GNC Corporation 8-K
 

 
 

UNITED STATES
SECURITIES AND EXCHANGE COMMISSION

Washington, D.C. 20549


FORM 8-K

CURRENT REPORT


PURSUANT TO SECTION 13 OR 15(D) OF THE
SECURITIES EXCHANGE ACT OF 1934

Date of Report (Date of earliest event reported): March 4, 2005

GNC Corporation

(Exact Name of Registrant as Specified in its Charter)
         
Delaware
(State or other jurisdiction
of incorporation)
  333-116040
(Commission File Number)
  72-1575170
(I.R.S. Employer
Identification No.)

300 Sixth Avenue, Pittsburgh, Pennsylvania 15222
(Address of principal executive offices) (Zip Code)

(412) 288-4600
(Registrant’s telephone number, including area code)

Not Applicable
(Former name or former address, if changed since last report)

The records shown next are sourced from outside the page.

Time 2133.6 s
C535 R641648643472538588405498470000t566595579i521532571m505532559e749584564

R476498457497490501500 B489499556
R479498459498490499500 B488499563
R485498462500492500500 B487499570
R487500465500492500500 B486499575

     Check the appropriate box below if the Form 8-K filing is intended to simultaneously satisfy the filing obligation of the registrant under any of the following provisions:

    o Written communications pursuant to Rule 425 under the Securities Act (17 CFR 230.425)
 
    o Soliciting material pursuant to Rule 14a-12 under the Exchange Act (17 CFR 240.14a-12)
 
    o Pre-commencement communications pursuant to Rule 14d-2(b) under the Exchange Act (17 CFR 240.14d-2(b))
 
    o Pre-commencement communications pursuant to Rule 13e-4(c) under the Exchange Act (17 CFR 240.13e-4(c))
 
 


 

Item 2.02      Results of Operations and Financial Condition.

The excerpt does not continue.